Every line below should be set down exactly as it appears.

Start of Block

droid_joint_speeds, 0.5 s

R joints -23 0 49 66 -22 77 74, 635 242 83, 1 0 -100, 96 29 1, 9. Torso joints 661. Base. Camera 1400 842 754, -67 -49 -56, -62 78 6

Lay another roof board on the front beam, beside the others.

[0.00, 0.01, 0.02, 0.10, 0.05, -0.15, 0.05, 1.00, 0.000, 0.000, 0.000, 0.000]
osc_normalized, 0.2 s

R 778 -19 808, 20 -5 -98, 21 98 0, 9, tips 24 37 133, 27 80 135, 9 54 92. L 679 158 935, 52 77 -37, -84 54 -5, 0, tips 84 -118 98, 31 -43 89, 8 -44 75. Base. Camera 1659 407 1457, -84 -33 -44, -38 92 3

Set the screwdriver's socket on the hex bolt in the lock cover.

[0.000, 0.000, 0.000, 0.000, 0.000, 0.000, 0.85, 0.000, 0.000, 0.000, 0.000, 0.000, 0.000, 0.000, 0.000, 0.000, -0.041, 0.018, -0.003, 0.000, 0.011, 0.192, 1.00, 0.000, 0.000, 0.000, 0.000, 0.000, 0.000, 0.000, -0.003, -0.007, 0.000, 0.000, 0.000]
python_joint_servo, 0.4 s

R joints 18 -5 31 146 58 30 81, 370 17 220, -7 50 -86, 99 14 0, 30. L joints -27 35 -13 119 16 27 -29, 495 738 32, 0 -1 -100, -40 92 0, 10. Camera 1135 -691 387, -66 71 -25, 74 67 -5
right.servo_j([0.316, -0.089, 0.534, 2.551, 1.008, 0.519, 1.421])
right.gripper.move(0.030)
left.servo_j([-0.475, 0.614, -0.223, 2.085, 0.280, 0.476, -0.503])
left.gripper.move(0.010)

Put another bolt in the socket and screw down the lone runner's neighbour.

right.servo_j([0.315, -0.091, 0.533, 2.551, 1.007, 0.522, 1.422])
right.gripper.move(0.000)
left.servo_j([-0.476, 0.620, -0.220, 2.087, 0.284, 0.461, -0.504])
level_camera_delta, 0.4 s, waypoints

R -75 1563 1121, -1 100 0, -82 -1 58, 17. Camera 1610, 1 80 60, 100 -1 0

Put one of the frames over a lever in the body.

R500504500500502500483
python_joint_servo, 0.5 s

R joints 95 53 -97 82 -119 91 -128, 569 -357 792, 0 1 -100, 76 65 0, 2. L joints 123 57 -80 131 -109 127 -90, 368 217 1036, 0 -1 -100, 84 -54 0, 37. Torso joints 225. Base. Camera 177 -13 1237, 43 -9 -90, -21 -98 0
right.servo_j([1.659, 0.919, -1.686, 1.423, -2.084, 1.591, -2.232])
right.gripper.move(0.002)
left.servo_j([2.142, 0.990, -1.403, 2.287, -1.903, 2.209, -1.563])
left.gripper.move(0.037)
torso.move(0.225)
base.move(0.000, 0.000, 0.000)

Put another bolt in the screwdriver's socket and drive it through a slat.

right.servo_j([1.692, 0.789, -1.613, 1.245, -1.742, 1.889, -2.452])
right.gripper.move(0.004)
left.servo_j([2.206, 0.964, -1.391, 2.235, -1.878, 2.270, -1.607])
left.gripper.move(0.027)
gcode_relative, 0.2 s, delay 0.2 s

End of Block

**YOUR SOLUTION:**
droid_joint_speeds, 0.5 s

R joints -23 0 49 66 -22 77 74, 635 242 83, 1 0 -100, 96 29 1, 9. Torso joints 661. Base. Camera 1400 842 754, -67 -49 -56, -62 78 6

Lay another roof board on the front beam, beside the others.

[0.00, 0.01, 0.02, 0.10, 0.05, -0.15, 0.05, 1.00, 0.000, 0.000, 0.000, 0.000]
osc_normalized, 0.2 s

R 778 -19 808, 20 -5 -98, 21 98 0, 9, tips 24 37 133, 27 80 135, 9 54 92. L 679 158 935, 52 77 -37, -84 54 -5, 0, tips 84 -118 98, 31 -43 89, 8 -44 75. Base. Camera 1659 407 1457, -84 -33 -44, -38 92 3

Set the screwdriver's socket on the hex bolt in the lock cover.

[0.000, 0.000, 0.000, 0.000, 0.000, 0.000, 0.85, 0.000, 0.000, 0.000, 0.000, 0.000, 0.000, 0.000, 0.000, 0.000, -0.041, 0.018, -0.003, 0.000, 0.011, 0.192, 1.00, 0.000, 0.000, 0.000, 0.000, 0.000, 0.000, 0.000, -0.003, -0.007, 0.000, 0.000, 0.000]
python_joint_servo, 0.4 s

R joints 18 -5 31 146 58 30 81, 370 17 220, -7 50 -86, 99 14 0, 30. L joints -27 35 -13 119 16 27 -29, 495 738 32, 0 -1 -100, -40 92 0, 10. Camera 1135 -691 387, -66 71 -25, 74 67 -5
right.servo_j([0.316, -0.089, 0.534, 2.551, 1.008, 0.519, 1.421])
right.gripper.move(0.030)
left.servo_j([-0.475, 0.614, -0.223, 2.085, 0.280, 0.476, -0.503])
left.gripper.move(0.010)

Put another bolt in the socket and screw down the lone runner's neighbour.

right.servo_j([0.315, -0.091, 0.533, 2.551, 1.007, 0.522, 1.422])
right.gripper.move(0.000)
left.servo_j([-0.476, 0.620, -0.220, 2.087, 0.284, 0.461, -0.504])
level_camera_delta, 0.4 s, waypoints

R -75 1563 1121, -1 100 0, -82 -1 58, 17. Camera 1610, 1 80 60, 100 -1 0

Put one of the frames over a lever in the body.

R500504500500502500483
python_joint_servo, 0.5 s

R joints 95 53 -97 82 -119 91 -128, 569 -357 792, 0 1 -100, 76 65 0, 2. L joints 123 57 -80 131 -109 127 -90, 368 217 1036, 0 -1 -100, 84 -54 0, 37. Torso joints 225. Base. Camera 177 -13 1237, 43 -9 -90, -21 -98 0
right.servo_j([1.659, 0.919, -1.686, 1.423, -2.084, 1.591, -2.232])
right.gripper.move(0.002)
left.servo_j([2.142, 0.990, -1.403, 2.287, -1.903, 2.209, -1.563])
left.gripper.move(0.037)
torso.move(0.225)
base.move(0.000, 0.000, 0.000)

Put another bolt in the screwdriver's socket and drive it through a slat.

right.servo_j([1.692, 0.789, -1.613, 1.245, -1.742, 1.889, -2.452])
right.gripper.move(0.004)
left.servo_j([2.206, 0.964, -1.391, 2.235, -1.878, 2.270, -1.607])
left.gripper.move(0.027)
gcode_relative, 0.2 s, delay 0.2 s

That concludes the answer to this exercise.